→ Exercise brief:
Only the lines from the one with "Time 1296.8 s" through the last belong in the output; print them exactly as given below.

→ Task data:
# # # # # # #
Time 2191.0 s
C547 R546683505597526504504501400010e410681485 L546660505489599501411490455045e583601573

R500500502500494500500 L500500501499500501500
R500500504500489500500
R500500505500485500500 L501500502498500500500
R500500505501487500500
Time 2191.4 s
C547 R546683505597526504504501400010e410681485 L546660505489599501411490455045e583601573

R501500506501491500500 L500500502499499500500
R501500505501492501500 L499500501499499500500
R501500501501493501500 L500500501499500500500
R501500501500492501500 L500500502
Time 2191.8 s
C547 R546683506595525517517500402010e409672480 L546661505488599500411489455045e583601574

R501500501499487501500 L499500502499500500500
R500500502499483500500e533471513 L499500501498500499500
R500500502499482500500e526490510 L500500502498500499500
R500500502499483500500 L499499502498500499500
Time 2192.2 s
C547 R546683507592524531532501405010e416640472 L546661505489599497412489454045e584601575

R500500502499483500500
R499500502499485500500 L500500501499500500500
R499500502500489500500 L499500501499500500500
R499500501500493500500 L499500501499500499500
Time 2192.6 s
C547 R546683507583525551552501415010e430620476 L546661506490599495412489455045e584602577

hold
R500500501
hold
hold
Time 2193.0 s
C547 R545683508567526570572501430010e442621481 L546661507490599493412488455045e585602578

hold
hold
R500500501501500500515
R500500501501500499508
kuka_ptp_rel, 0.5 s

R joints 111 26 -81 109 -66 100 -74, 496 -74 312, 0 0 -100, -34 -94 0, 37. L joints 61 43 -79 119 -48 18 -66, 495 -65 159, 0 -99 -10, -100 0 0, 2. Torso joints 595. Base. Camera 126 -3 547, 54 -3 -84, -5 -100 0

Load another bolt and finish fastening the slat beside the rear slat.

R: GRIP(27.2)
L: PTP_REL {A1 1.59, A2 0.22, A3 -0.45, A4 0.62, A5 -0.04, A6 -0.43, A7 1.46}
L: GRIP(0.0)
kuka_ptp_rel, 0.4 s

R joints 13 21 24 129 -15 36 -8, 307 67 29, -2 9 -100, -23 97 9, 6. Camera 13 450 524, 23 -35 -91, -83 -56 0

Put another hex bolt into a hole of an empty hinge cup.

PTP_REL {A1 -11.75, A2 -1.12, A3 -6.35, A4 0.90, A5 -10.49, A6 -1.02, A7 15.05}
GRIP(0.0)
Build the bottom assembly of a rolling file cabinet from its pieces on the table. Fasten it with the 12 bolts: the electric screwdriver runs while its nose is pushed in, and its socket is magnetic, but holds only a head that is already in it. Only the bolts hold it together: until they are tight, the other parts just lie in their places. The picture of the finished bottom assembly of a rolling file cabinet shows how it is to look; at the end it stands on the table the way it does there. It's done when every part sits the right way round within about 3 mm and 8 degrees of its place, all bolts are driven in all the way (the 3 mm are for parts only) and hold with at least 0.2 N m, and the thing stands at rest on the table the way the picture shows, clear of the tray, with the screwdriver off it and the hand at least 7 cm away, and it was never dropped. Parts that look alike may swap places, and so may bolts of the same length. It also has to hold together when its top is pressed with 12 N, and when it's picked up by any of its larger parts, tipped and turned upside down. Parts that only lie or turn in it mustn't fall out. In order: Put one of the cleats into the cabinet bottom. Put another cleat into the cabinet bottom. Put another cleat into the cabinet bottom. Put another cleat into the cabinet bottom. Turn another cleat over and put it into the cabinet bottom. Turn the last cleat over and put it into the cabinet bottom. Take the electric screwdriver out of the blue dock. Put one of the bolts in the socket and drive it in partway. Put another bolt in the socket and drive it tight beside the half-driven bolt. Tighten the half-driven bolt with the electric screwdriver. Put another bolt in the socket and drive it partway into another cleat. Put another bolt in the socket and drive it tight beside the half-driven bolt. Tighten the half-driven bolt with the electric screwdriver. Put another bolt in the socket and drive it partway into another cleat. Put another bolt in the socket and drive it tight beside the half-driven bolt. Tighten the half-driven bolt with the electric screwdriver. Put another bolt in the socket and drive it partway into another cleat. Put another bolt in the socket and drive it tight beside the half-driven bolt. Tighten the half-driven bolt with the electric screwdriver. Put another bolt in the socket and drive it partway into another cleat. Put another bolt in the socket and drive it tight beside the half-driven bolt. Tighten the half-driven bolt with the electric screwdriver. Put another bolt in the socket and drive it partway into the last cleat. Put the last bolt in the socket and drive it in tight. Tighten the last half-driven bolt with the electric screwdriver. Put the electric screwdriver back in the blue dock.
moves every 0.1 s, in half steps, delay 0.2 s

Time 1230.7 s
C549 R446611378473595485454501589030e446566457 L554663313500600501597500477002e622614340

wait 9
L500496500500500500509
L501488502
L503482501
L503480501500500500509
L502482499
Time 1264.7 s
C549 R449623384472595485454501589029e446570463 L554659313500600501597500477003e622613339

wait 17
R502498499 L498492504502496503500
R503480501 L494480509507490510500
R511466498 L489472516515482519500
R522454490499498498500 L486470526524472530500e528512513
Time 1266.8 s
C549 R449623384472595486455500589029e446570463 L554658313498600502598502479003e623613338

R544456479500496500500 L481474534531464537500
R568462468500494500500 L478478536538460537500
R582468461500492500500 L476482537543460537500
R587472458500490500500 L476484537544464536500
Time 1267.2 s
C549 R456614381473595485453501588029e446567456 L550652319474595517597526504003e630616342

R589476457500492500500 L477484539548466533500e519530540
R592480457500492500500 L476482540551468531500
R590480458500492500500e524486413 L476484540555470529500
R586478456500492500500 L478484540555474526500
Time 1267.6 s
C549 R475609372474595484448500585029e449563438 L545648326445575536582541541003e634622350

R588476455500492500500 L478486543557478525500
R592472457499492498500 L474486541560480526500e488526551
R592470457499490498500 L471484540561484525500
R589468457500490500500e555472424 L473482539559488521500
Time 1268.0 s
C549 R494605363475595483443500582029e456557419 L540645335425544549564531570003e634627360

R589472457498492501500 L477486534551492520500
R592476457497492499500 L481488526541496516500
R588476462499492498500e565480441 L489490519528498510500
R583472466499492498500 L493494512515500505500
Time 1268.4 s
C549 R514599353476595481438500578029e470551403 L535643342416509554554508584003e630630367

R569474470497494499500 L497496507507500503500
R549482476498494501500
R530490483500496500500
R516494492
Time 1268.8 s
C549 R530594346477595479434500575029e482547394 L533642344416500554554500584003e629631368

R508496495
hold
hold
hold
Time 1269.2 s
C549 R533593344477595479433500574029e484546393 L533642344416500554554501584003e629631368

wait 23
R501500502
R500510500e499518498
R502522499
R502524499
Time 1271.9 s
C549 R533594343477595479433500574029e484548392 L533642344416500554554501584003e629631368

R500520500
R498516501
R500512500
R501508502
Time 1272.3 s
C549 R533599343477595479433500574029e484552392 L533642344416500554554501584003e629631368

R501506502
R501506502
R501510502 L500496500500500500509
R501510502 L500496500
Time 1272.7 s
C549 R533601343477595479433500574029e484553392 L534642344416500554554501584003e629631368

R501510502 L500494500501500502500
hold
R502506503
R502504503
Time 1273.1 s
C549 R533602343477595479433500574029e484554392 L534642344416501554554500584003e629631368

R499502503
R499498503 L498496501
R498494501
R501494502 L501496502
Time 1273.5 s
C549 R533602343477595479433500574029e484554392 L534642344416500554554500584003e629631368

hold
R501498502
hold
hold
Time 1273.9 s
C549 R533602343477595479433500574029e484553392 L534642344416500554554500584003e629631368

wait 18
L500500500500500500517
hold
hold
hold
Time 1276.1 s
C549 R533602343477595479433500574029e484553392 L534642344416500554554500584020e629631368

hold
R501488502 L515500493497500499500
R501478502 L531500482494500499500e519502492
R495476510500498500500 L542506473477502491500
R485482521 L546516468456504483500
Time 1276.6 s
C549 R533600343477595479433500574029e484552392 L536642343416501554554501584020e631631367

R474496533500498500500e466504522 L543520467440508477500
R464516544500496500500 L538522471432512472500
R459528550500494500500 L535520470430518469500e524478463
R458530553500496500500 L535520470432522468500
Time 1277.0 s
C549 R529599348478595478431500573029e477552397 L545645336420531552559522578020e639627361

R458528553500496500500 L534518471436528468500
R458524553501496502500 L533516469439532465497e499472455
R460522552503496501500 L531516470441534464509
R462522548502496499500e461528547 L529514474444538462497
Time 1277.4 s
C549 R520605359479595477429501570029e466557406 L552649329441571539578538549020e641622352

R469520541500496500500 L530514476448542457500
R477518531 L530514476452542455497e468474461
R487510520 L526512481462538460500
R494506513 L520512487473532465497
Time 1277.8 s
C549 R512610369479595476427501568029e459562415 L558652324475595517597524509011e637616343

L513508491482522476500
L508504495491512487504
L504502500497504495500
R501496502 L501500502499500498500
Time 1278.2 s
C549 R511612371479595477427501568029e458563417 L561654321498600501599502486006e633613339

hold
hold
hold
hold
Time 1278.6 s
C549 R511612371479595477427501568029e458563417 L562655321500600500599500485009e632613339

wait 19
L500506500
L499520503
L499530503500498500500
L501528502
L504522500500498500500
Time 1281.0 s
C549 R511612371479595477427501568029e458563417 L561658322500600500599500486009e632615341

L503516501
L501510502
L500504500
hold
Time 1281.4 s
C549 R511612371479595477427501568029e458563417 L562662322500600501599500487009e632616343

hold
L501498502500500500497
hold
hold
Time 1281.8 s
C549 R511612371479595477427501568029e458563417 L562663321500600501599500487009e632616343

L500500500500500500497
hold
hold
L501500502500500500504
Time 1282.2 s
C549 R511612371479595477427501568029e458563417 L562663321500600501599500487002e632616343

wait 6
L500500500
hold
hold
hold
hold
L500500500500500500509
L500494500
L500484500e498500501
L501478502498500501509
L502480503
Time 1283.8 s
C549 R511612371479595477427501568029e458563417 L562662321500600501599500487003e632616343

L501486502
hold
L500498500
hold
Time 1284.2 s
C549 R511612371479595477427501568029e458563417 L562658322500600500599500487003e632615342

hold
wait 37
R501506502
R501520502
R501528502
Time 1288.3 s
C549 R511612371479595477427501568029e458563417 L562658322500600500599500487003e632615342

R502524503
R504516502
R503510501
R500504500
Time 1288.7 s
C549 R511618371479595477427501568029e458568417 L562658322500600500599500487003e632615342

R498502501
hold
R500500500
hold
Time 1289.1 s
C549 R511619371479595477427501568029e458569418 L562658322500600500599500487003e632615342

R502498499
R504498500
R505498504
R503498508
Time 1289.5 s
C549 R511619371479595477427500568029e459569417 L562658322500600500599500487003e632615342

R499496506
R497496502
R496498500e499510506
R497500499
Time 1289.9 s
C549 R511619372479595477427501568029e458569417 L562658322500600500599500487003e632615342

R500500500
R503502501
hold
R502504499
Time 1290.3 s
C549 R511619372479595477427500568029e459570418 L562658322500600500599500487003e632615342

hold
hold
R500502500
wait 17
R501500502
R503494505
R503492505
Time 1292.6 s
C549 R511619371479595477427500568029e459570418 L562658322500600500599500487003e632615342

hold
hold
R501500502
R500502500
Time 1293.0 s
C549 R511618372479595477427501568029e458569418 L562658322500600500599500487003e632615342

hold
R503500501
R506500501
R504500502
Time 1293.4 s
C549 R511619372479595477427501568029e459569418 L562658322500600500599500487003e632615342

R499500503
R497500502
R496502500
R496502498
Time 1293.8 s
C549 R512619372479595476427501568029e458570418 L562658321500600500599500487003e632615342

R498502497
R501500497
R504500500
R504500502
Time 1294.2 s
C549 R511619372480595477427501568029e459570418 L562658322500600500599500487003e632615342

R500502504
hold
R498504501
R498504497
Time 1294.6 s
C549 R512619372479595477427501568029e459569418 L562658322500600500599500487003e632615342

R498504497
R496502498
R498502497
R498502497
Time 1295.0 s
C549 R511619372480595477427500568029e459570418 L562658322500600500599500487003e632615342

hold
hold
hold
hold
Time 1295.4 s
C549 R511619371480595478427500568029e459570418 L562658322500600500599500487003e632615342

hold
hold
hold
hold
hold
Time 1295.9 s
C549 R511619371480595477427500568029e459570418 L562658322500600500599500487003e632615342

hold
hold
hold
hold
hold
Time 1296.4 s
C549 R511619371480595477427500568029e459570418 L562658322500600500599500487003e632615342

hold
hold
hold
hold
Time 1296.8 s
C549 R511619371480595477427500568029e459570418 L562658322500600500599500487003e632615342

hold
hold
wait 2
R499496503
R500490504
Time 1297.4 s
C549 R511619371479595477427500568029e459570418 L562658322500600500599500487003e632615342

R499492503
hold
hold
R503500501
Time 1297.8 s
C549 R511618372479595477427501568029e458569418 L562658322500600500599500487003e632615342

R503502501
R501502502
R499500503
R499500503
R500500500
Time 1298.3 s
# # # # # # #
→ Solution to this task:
Time 1296.8 s
C549 R511619371480595477427500568029e459570418 L562658322500600500599500487003e632615342

hold
hold
wait 2
R499496503
R500490504
Time 1297.4 s
C549 R511619371479595477427500568029e459570418 L562658322500600500599500487003e632615342

R499492503
hold
hold
R503500501
Time 1297.8 s
C549 R511618372479595477427501568029e458569418 L562658322500600500599500487003e632615342

R503502501
R501502502
R499500503
R499500503
R500500500
Time 1298.3 s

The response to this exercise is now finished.